MAR DEL PLATA, Argentina — For more than a week, as the days passed with little news, relatives of 44 sailors aboard an Argentine Navy submarine that went missing on Nov. 15 hoped for a miracle.
On Thursday morning came the crushing news: An explosion had been recorded deep in the Atlantic Ocean near where the submarine was traveling, only a few hours after the vessel’s last communication. Some relatives fainted. Some screamed at the naval officers. Others sobbed loudly.
There was also anger. Families said the navy had mismanaged the situation by waiting to start a full-scale search and by dangling reports of possible satellite phone calls from the ship, which turned out to be false. Perhaps worst of all, they said, Argentina had let its military degrade to the point of recklessness.
“For 15 years, the navy has been neglected,” said Itatí Leguizamón, the wife of Germán Oscar Suárez, a radar operator on the vessel.

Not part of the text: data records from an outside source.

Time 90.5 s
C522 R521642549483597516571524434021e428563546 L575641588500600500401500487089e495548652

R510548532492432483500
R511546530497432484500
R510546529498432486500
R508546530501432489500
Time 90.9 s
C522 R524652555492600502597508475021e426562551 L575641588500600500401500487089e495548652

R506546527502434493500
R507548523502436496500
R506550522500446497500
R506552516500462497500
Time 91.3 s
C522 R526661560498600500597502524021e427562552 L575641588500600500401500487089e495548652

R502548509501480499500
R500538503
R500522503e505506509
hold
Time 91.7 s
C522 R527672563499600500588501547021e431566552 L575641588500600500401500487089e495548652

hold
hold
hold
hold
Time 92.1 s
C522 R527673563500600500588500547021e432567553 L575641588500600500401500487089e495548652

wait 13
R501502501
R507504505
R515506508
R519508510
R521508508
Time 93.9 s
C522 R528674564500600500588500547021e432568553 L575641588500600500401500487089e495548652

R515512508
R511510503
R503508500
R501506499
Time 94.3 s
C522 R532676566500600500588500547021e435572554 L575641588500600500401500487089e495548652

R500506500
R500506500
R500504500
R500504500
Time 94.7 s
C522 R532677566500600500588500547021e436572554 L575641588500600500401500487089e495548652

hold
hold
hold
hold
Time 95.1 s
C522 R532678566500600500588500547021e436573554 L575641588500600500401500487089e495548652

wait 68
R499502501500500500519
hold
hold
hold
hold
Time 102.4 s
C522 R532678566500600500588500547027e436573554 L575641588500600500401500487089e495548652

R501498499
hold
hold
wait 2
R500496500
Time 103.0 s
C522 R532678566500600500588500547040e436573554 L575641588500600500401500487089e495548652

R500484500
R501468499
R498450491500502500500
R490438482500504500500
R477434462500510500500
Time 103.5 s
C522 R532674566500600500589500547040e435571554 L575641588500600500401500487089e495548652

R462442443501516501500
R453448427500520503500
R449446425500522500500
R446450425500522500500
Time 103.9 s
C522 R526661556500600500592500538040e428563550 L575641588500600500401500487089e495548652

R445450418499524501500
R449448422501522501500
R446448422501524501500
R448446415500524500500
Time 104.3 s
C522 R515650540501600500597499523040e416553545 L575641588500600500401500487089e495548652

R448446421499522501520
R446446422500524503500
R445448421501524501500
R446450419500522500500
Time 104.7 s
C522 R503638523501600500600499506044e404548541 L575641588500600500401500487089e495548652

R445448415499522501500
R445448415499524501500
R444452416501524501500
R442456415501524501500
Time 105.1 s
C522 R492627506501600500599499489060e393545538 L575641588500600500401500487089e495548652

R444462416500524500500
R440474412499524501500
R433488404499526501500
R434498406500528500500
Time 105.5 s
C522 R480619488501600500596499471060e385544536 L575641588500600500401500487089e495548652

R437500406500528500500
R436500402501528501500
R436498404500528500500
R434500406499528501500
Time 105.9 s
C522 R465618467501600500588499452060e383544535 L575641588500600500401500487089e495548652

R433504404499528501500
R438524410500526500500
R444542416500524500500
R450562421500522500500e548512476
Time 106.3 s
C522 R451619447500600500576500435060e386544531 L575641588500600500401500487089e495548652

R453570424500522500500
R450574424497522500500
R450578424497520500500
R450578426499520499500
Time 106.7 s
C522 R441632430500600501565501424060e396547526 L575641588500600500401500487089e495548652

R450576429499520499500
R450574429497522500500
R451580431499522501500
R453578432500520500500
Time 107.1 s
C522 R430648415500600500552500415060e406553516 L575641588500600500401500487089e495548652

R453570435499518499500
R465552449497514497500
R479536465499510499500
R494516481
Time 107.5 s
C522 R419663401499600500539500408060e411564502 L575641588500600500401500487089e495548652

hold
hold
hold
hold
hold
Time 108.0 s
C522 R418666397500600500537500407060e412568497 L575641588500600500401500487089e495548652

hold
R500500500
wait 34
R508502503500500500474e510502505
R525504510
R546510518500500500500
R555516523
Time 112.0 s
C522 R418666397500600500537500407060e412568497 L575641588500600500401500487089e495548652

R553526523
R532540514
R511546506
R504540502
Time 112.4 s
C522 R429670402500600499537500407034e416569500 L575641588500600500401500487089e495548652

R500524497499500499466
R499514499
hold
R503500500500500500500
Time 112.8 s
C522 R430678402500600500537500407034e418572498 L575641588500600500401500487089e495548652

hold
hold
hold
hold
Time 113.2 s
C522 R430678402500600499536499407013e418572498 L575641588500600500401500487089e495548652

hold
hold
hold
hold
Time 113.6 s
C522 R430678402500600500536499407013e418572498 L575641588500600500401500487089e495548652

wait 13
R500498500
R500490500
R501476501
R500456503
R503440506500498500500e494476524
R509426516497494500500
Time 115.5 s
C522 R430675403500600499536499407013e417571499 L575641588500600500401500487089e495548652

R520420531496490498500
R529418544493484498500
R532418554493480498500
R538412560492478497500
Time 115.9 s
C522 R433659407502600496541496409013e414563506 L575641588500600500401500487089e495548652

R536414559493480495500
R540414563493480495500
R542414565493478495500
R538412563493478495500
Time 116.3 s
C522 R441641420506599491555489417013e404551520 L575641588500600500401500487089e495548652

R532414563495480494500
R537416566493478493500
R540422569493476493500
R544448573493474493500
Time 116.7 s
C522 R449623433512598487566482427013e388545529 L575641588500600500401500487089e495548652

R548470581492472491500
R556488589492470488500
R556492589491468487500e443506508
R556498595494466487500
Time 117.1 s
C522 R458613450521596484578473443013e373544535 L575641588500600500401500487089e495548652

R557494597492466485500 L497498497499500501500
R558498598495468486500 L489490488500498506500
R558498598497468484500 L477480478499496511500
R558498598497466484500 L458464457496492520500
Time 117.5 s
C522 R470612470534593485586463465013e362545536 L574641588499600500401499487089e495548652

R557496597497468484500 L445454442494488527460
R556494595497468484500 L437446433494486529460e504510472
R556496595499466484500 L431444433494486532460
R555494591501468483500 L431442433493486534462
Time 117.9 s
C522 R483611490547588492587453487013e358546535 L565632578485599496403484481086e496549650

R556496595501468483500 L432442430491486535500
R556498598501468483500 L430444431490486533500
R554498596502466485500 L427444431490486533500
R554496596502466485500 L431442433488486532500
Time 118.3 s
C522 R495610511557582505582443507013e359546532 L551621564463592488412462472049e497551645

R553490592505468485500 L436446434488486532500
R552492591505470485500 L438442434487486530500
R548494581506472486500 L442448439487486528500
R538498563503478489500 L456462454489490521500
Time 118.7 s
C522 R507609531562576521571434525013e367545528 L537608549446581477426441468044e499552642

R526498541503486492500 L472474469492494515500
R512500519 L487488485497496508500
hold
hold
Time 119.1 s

As if to add insult to injury, the explosion came to light only after analysts from the United States government and an international nuclear weapons monitor detected it and told the Argentines. Vessels from the United States, Britain, Brazil and Chile have been combing the seas as part of the search; the Argentine Navy’s four P3-B maritime patrol aircraft have been grounded and unavailable for deployment, according to Jane’s Research.While the Navy did not formally give up hope of finding the crew, relatives began referring to their loved ones in the past tense. If the sailors perished, it would be the deadliest submarine catastrophe since the sinking of the Kursk — a Russian vessel brought down by a misfired weapon in 2000 — and the Argentine military’s largest loss of life since the Falklands War of 1982.